- Genre: Music festival
- Dates: 2022: 8–13 April (exact dates vary each year)
- Location(s): Edinburgh
- Country: Scotland, United Kingdom
- Years active: 1982 - present
- Founded: 1982; 43 years ago
- Sponsor: The Clarsach Society
- Website: https://www.harpfestival.co.uk/

= Edinburgh International Harp Festival =

Annual harp festival

The Edinburgh International Harp Festival is an annual harp festival held in Edinburgh, Scotland that includes concerts, workshops, and courses, as well as one of the world's largest exhibitions of harp-makers. Organized and promoted by The Clarsach Society, two staff members, and a team of volunteers, the festival is held in April of each year and attracts more than 500 harpists from more than 25 countries.

==History and origins==
Pilgrim Harps held the first iteration of the festival, then called the Celtic Harp Festival, in 1982 to coincide with the now-defunct Edinburgh Folk Festival. After two years, the quick growth of what had become the Edinburgh Harp Festival necessitated additional funds and assistance to run it, and Pilgrim Harps continued to support the festival but handed the reins over to the Edinburgh branch of The Clarsach Society. In 1991, the Edinburgh branch in turn handed the festival over to their parent body, The Clarsach Society. The festival has been held every year since its founding, but was held virtually in 2020 and 2021 because of the COVID-19 pandemic. In 2022, the festival will return in a hybrid format, offering both virtual and in-person events, and move after 20 years in its old location at Merchiston Castle School to George Watson's College.

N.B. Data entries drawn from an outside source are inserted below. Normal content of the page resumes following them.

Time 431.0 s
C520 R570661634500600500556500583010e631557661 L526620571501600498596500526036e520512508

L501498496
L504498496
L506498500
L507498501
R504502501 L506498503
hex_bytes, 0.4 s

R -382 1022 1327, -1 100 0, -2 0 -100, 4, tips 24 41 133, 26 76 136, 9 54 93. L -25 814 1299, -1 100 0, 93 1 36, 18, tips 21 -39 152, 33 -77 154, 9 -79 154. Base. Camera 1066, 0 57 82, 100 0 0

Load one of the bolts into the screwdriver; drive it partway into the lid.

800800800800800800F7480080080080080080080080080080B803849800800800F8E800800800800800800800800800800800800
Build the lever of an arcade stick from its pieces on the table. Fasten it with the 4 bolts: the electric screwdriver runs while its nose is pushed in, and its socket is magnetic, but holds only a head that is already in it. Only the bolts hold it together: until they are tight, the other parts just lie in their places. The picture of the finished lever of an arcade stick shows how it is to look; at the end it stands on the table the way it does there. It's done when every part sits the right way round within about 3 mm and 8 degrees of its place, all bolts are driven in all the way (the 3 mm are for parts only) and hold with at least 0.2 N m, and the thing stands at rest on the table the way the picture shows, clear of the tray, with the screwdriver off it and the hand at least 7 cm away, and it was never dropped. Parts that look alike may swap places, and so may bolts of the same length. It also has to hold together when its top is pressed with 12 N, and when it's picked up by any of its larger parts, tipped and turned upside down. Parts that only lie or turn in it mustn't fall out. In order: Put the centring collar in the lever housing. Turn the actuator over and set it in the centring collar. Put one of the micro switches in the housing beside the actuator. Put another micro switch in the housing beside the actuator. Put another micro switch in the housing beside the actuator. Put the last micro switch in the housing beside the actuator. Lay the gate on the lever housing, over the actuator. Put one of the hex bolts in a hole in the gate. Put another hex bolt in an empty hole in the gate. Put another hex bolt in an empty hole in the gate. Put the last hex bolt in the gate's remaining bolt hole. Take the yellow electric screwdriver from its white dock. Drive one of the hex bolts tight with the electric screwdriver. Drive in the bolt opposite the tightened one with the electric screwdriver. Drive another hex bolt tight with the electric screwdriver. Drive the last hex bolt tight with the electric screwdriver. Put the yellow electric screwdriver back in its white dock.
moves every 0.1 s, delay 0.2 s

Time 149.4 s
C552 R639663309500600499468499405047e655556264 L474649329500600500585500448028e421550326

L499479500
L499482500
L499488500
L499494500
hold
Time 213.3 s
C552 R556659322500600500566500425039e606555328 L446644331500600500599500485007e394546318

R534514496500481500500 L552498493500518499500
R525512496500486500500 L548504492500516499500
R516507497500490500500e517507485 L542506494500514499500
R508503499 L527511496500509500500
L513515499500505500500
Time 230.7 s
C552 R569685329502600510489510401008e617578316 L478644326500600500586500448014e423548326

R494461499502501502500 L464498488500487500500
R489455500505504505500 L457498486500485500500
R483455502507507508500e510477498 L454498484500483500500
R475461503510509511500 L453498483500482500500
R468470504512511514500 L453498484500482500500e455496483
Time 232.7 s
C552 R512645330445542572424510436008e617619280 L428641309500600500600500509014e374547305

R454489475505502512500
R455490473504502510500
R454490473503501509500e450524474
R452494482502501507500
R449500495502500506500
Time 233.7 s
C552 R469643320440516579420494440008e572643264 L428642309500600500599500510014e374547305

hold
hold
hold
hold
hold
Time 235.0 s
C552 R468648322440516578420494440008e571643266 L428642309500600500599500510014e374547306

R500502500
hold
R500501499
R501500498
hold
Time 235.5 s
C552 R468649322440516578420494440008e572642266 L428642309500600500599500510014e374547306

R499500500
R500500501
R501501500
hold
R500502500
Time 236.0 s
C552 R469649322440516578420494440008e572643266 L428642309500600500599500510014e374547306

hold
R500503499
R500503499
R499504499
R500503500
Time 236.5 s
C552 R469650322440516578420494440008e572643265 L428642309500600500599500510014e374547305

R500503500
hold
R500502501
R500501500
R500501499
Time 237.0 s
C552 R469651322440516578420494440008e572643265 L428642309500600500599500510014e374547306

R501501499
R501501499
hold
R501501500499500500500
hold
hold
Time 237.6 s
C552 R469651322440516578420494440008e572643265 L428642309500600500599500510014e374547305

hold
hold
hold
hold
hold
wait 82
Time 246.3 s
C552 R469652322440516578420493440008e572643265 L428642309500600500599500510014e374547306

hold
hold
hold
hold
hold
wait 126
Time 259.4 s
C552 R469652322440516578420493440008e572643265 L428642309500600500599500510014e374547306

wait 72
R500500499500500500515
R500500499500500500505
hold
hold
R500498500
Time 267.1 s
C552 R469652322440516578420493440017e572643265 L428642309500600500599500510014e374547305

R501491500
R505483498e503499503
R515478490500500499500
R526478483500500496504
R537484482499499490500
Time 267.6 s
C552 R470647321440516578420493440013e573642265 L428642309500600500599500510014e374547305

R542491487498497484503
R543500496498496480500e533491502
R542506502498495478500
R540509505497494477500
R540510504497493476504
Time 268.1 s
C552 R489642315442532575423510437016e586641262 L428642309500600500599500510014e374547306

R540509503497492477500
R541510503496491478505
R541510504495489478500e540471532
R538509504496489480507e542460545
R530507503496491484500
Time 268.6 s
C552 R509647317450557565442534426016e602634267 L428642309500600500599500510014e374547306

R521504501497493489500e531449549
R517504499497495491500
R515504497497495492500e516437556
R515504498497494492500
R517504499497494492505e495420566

In 2002, the festival changed its name to the Edinburgh International Harp Festival to recognize the increasing numbers of international performers and participants drawn to the event.

In 2006, the festival set what was then the Guinness World Record for "largest harp ensemble" by having a group of 201 harpists play together.

==People==

===Performers and teachers===
Selected performers and teachers from recent festivals include:

- 2018: Nikolaz Cadoret, Gabriella Dall'Ollio, Sarah Deere-Jones, Maeve Gilchrist, Rachel Hair and Ruth Keggin, Ismael Ledesma, Catriona McKay and Chris Stout, Rachel Newton, Ailie Robertson, and Park Stickney
- 2019: Moussa Cissokho, Sixto and Juanjo Corbalan, Helen Davies, Elinor Evans, Gráinne Hambly, William Jackson, Delyth and Angharad Jenkins, Eira Lynn Jones, Mary Ann Kennedy, Rachel Newton, The Poozies, Pippa Reid–Foster, Rodrigo Romani, Freya Thomsen, and Twelfth Day
- 2020: Tom Daun, Cormac de Barra of the Moya Brennan Band, Anne Denholm, Ben Creighton Griffiths, Corrina Hewat, and Lily Neill
- 2021: Sixto and Juanjo Corbalan, Maeve Gilchrist, Rachel Hair and Ron Jappy, Ingrid Henderson and Iain Macfarlane, Maggie MacInnes, Corrina Hewat, Eira Lynn Jones and Anne Denholm, Laoise Kelly, Llio Rhydderch, Ailie Robertson, Adriano Sangineto, Sìleas, Park Stickney, Esther Swift, and Tarab Trio

===Festival organizers===
As of 2021, festival organizers include Mary Scott (Festival Co-ordinator), Isobel Mieras MBE (Artistic Advisor), Patsy Seddon (Artistic Advisor), Mary Macmaster (Stage Management), and Rachel Hair (Press and Media).

==Regular features==
Each year, the festival includes three main elements:
- Concerts - Concerts feature performances by harpists alone, in groups, or with other instruments. The 2019 festival featured 10 concerts.
- Workshops and courses - These are opportunities for child and adult harp students to take classes (either with their harps, or with paper and pen) during the festival. Workshops consist of one single meeting while courses take place over two or three days. The 2018 and 2019 festival each included 62 workshops and courses.
- Harpmakers exhibition - The exhibition offers attendees an opportunity to view and test out harps from different harp makers.

In recent years, the festival has often included performances of pieces newly commissioned by the festival as well as performances by young, up-and-coming harp players and groups of school-aged harpists. Festival Artistic Advisor Isobel Mieras has stated that one of the festival's goals is to "encourage young talent" in addition to showcasing established musicians.

==Reviews and media coverage==

In 2018, The Edinburgh Reporter described that year's festival lineup as putting "Edinburgh at the centre of world class harping."